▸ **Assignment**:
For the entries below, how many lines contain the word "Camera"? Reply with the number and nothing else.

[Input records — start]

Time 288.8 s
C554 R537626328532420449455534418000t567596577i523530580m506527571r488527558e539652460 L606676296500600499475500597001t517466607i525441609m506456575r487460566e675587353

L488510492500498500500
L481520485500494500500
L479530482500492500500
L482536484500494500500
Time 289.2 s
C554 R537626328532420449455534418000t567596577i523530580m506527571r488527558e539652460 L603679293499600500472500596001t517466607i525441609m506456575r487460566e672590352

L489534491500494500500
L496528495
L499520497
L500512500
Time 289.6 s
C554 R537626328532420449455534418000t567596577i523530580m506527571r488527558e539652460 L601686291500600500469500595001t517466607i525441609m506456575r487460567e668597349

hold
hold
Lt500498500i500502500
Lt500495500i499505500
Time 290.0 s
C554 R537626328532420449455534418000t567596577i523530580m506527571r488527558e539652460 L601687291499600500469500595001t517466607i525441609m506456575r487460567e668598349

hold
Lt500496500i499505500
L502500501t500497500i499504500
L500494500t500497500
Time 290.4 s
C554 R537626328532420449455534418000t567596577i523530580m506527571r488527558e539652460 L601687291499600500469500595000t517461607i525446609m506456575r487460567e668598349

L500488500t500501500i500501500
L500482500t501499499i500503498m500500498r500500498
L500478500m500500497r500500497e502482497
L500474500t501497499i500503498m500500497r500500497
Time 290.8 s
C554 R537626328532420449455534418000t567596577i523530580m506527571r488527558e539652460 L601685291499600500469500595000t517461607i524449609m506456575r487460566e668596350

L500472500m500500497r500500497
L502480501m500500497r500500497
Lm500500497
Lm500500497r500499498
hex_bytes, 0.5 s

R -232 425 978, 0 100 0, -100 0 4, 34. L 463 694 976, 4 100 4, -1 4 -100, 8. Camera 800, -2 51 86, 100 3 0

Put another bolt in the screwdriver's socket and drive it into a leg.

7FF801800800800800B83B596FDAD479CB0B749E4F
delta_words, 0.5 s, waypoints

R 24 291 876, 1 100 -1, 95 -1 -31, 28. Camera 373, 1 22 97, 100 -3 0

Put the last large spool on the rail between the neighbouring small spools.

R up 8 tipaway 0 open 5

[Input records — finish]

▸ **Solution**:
2